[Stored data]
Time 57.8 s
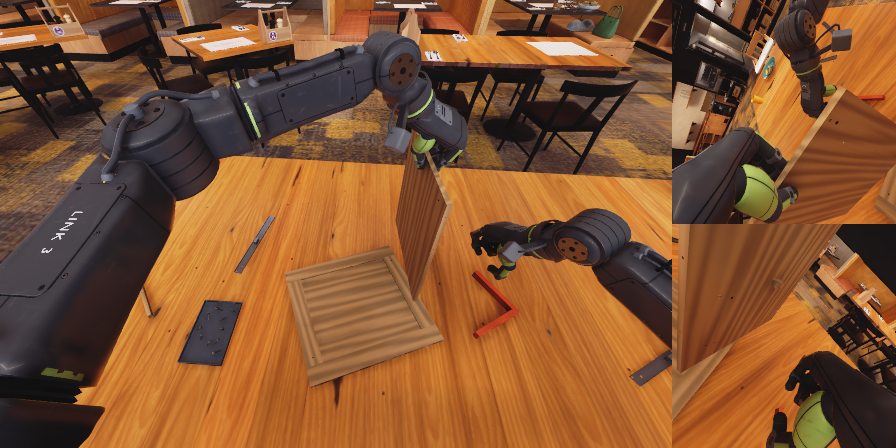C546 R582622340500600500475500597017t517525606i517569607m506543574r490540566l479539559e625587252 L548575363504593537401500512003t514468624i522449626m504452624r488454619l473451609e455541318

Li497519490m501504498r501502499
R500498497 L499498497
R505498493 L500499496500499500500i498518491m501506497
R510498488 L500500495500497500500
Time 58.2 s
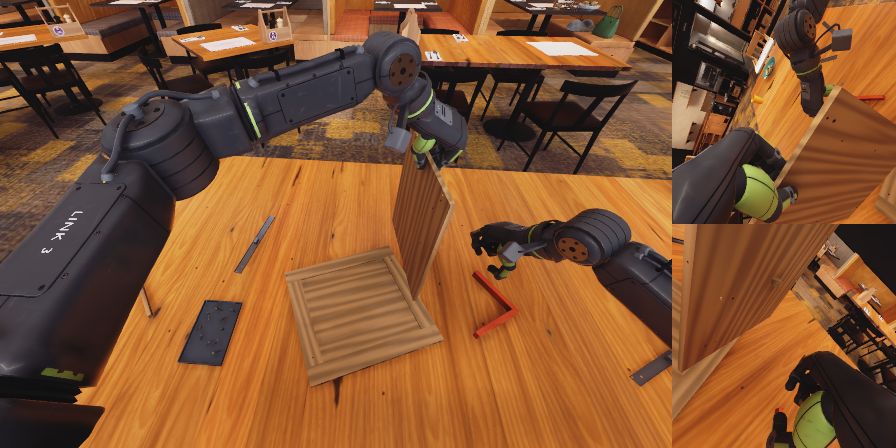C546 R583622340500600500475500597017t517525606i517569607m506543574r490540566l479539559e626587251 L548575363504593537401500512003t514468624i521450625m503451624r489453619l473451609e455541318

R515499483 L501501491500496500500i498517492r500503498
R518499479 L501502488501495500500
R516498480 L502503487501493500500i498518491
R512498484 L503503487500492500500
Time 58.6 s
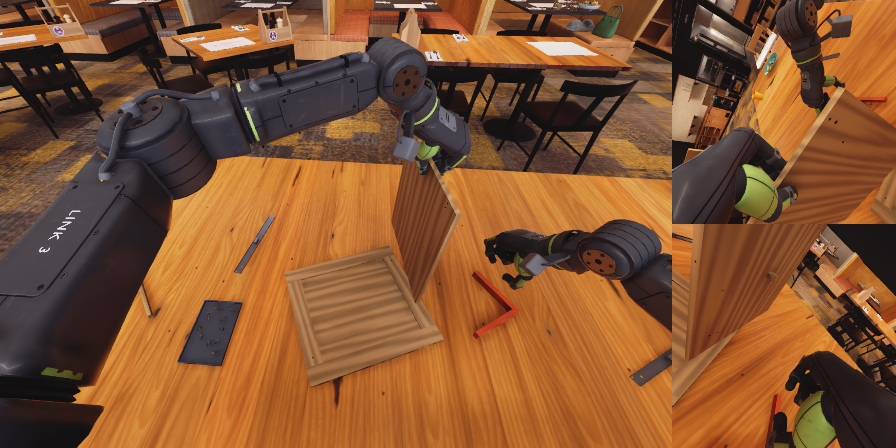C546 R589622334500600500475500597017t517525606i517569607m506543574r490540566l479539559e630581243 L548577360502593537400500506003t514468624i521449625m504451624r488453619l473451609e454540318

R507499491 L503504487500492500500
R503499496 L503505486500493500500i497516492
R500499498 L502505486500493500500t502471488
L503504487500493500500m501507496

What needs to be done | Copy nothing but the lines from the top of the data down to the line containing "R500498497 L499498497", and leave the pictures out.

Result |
Time 57.8 s
C546 R582622340500600500475500597017t517525606i517569607m506543574r490540566l479539559e625587252 L548575363504593537401500512003t514468624i522449626m504452624r488454619l473451609e455541318

Li497519490m501504498r501502499
R500498497 L499498497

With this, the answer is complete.